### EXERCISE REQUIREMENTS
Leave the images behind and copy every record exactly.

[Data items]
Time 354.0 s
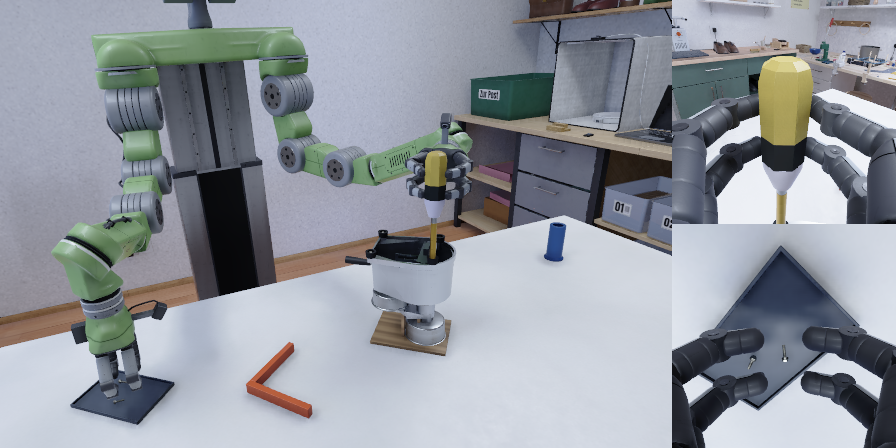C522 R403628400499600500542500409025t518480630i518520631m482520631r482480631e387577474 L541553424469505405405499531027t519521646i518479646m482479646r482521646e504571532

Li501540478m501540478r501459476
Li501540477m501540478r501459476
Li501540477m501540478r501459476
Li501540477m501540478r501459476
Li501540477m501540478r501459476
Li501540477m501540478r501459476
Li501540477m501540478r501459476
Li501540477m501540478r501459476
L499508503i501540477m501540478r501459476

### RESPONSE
Time 354.0 s
C522 R403628400499600500542500409025t518480630i518520631m482520631r482480631e387577474 L541553424469505405405499531027t519521646i518479646m482479646r482521646e504571532

Li501540478m501540478r501459476
Li501540477m501540478r501459476
Li501540477m501540478r501459476
Li501540477m501540478r501459476
Li501540477m501540478r501459476
Li501540477m501540478r501459476
Li501540477m501540478r501459476
Li501540477m501540478r501459476
L499508503i501540477m501540478r501459476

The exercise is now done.